During LGBT Pride Month and every other time of the year, let us praise Bayard Rustin. Rustin was an adviser to Dr. Martin Luther King, an activist and leader who organized the 1963 March on Washington, and left an indelible mark on the Civil Rights Movement. And because he was an openly gay man, he never received his just due, too often pushed to the sidelines of our historical memory.

Committed to peace, and a stalwart antiwar activist, Rustin said his political beliefs were a result of his Quaker upbringing instilled by the grandparents who raised him. The man who said “We need, in every community, a group of angelic troublemakers” was born in West Chester, Pennsylvania, and attended Wilberforce University and Cheyney State Teachers College. He moved to New York in the 1930s and studied at City College.

Rustin resisted the military draft in 1943 based on his religion. “I am a Quaker. And as everyone knows, Quakers, for 300 years, have, on conscientious ground, been against participating in war. I was sentenced to three years in federal prison because I could not religiously and conscientiously accept killing my fellow man,” he said. The proponent of nonviolence who introduced King to Gandhi, Rustin believed that while he should obey the law, he was compelled to follow the will of God when the will of the state conflicted with God.

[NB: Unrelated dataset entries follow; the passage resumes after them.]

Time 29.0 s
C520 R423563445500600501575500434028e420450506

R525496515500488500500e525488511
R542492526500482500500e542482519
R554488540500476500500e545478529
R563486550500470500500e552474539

A Black labor organizer ahead of his time, Bayard Rustin understood the crucial link between, racial and economic justice, something which we take for granted today. For example, among his mentors was A. Philip Randolph of the Brotherhood of Sleeping Car Porters. Rustin was also involved with Dr. King in the Montgomery Bus Boycott of 1955 and 1956. Further, it is worth noting the iconic 1963 March on Washington was known as the “March for Jobs and Freedom” - as Rustin realized Black people would not find freedom and racial equality under a sluggish economy with no good jobs.


In addition, Rustin appreciated intersectionality before the term existed, and worked on a variety of civil and human rights causes during his lifetime. After all, he understood that no one is safe from intolerance as long as some people are still subjected to such treatment. While he was instrumental in forming King’s Southern Christian Leadership Conference, some civil rights leaders did not appreciate his presence, and wanted King to fire him because he was a gay man.

In the age of Black Lives Matter - when so much is thrown at the Black community and it is easy for activists to give up hope, burn out or become overwhelmed - we should remember Rustin’s plea that we never allow injustice to destroy us, even as we let injustice enrage us.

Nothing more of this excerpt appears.